Два солдата-санитара пришивали мелкими гвоздями парусину к носилкам. Дробные удары молоточка по перекладинам напоминали работу дятла по сухому дереву. Возле сарая, откуда тянуло запахом свежего конского навоза, Куприенко чистил светло-рыжего трофейного венгерца, с желтыми подпалинами на морде и в пахах и беловато-рыжей гривой и хвостом. Букреев взглядом знатока осмотрел лошадь и позавидовал Степанову.

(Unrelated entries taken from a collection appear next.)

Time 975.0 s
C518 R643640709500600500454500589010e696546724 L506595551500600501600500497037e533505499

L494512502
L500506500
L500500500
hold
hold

Порода проглядывала в передних сухих, с отлично развитой мускулатурой ногах, в такой же сухой и нервной голове с раздувающимися ноздрями, во всем сложении. На конечностях, под тонкой и эластичной кожей, были ярко выражены впадины, выступы, очертания костей, связок, сухожилий и сосудов. В строении экстерьера и горячности что-то напоминало Букрееву оставленную им кабардинку. Куприенко умело работал щеткой. Со сноровкой кавалериста он оббивал ее ловкими и быстрыми взмахами о скребницу и беззлобно покрикивал на венгерца, когда тот, боясь щекотки, приплясывал и отпрыгивал.
Ночью шел дождь. По небу медленно передвигались удлиненные облака, уходя к синей гряде Предкавказья. Кругляки перекати-поле приникли возле похожих на казачьи бунчуки татарников, кое-где сохранивших малиновые чалмы своих цветов. Травы после дождя теперь не свежели, а горкли и гнили.

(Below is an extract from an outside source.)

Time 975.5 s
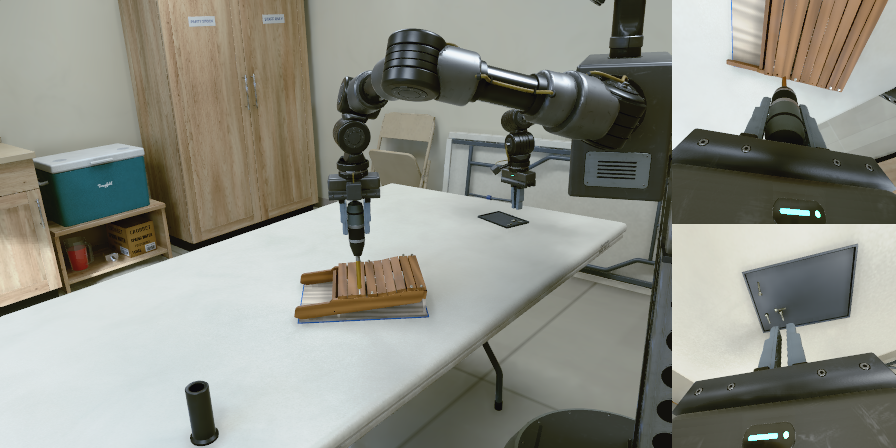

Букреев направился к южной ферме, куда его с утра Батраков пригласил прийти позавтракать. Вокруг по-ротно врылась в землю и замаскировалась бурьяном пехота..

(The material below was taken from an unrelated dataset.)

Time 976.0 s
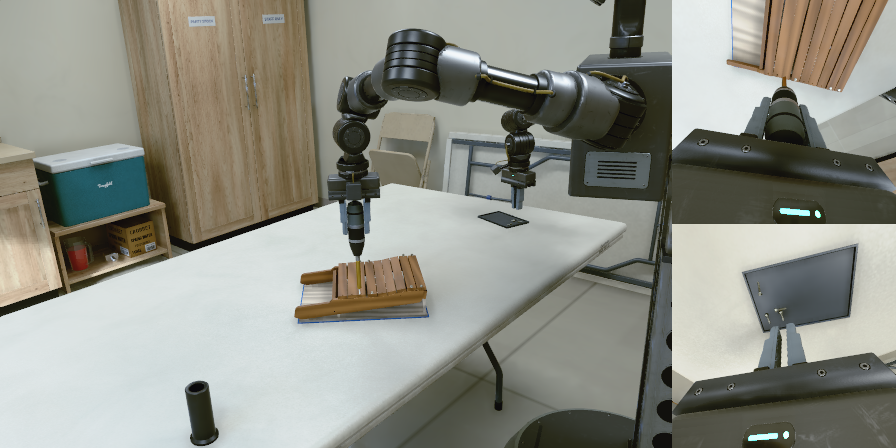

Автомашины и повозки, так же как полевые кухни и орудия, были спрятаны в ямах-капонирах, прикрытых сверху камышовыми снопами. Степь жила своей новой, подземной жизнью.
Серый легкий чернозем, смешанный с солончаками, задерживал дождевые лужи, и они поблескивали в лучах встающего солнца. Казалось, среди травы набросаны серебряные блюда. Кое-где валялись немецкие гранаты, похожие на весовые гирьки.
– Вы зря, товарищ капитан, напростец идете, – предупредил Манжула. – Надо по дорожке. А то здесь подрываются.
К ферме вела телефонная линия. Столбы были спилены немцами. Заржавевшая проволока скрючилась над дорожкой.
Моряки проснулись, ломали полынь на костры, умывались соленой водой, принесенной из лимана. На траве проветривались плащ-палатки.
Кое-кто брился, некоторые чистили и смазывали оружие. Невдалеке от биваков кружила и каркала воронья стая.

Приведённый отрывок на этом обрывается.